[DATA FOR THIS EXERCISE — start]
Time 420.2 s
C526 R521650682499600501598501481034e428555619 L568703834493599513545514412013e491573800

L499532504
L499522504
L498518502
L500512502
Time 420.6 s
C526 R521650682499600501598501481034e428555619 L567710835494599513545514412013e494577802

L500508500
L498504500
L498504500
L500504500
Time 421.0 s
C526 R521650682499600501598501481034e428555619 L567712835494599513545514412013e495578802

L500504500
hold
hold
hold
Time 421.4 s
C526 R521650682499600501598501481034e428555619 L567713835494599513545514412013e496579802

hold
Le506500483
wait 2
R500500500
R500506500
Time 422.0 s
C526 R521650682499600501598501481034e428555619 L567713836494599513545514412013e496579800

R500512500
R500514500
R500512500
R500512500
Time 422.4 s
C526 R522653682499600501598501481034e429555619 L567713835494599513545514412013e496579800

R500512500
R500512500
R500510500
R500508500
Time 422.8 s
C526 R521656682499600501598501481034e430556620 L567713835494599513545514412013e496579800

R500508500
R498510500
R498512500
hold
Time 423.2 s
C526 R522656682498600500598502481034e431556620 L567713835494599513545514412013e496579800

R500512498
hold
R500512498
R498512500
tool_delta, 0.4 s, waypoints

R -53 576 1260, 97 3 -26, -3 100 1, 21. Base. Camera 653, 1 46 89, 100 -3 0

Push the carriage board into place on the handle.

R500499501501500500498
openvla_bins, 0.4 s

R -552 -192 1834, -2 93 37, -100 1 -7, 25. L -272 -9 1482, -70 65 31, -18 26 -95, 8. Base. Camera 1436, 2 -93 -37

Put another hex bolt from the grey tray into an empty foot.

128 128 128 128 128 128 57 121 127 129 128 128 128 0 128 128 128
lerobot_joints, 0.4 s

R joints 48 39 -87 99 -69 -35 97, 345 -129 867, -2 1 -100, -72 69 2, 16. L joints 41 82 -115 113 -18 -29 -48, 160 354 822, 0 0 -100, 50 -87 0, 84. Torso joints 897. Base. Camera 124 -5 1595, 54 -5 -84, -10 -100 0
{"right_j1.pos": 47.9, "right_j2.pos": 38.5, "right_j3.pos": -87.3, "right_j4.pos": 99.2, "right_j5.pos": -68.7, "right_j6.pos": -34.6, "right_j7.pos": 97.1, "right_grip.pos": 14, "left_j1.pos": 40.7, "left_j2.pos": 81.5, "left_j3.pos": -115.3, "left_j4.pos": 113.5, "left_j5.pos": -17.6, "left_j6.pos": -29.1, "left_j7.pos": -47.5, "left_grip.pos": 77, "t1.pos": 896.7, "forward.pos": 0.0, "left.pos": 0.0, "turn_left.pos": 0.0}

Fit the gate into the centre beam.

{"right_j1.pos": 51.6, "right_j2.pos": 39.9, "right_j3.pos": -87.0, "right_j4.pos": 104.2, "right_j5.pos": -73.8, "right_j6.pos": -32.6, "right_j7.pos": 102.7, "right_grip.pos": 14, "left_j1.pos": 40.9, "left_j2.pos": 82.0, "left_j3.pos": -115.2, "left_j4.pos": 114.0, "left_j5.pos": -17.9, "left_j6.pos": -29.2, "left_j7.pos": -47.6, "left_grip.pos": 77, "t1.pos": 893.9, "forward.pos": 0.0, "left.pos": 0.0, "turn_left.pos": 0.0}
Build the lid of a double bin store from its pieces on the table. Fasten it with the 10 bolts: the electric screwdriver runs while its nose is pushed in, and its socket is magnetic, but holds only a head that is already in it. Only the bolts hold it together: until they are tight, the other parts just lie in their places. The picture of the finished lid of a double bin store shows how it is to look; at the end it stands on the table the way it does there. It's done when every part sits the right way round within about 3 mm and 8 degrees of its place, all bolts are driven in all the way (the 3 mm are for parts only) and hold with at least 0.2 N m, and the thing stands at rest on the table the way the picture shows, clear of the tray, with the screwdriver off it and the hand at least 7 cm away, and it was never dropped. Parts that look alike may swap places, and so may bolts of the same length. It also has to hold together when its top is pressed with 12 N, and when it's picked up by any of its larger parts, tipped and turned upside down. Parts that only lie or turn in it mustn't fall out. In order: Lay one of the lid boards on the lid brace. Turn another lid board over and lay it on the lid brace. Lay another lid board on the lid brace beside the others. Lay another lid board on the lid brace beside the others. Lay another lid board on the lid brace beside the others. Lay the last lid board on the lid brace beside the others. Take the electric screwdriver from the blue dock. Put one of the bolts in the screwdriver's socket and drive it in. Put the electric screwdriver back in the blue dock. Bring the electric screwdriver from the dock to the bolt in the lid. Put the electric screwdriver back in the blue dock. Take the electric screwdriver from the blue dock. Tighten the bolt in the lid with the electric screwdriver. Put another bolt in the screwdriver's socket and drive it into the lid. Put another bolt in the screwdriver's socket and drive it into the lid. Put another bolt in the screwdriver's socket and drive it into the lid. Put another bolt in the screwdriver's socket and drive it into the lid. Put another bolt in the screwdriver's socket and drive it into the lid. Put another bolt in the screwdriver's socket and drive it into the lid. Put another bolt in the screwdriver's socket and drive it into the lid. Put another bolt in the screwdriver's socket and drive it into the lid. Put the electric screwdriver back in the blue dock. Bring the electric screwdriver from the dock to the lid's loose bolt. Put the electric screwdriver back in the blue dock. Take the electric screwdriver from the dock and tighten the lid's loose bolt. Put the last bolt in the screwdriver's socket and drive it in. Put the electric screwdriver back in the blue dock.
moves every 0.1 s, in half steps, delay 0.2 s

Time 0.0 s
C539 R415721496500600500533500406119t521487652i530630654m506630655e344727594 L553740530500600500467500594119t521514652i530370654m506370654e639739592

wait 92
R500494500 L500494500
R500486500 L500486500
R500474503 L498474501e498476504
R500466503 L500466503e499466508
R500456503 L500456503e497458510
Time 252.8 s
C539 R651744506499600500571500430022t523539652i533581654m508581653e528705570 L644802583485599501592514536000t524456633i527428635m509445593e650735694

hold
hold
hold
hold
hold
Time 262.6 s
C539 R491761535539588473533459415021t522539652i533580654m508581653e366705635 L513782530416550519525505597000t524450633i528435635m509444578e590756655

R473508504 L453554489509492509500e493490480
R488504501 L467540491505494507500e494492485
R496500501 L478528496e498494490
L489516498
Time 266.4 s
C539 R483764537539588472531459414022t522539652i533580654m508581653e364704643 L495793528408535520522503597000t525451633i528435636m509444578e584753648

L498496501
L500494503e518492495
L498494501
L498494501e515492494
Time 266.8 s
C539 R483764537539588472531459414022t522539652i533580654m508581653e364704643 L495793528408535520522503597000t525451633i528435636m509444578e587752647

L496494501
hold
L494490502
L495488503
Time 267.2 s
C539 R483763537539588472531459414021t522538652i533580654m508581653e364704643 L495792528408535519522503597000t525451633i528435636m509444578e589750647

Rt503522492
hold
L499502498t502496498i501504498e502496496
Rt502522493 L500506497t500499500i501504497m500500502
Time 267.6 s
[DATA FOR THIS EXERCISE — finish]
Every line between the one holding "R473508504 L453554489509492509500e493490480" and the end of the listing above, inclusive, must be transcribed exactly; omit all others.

R473508504 L453554489509492509500e493490480
R488504501 L467540491505494507500e494492485
R496500501 L478528496e498494490
L489516498
Time 266.4 s
C539 R483764537539588472531459414022t522539652i533580654m508581653e364704643 L495793528408535520522503597000t525451633i528435636m509444578e584753648

L498496501
L500494503e518492495
L498494501
L498494501e515492494
Time 266.8 s
C539 R483764537539588472531459414022t522539652i533580654m508581653e364704643 L495793528408535520522503597000t525451633i528435636m509444578e587752647

L496494501
hold
L494490502
L495488503
Time 267.2 s
C539 R483763537539588472531459414021t522538652i533580654m508581653e364704643 L495792528408535519522503597000t525451633i528435636m509444578e589750647

Rt503522492
hold
L499502498t502496498i501504498e502496496
Rt502522493 L500506497t500499500i501504497m500500502
Time 267.6 s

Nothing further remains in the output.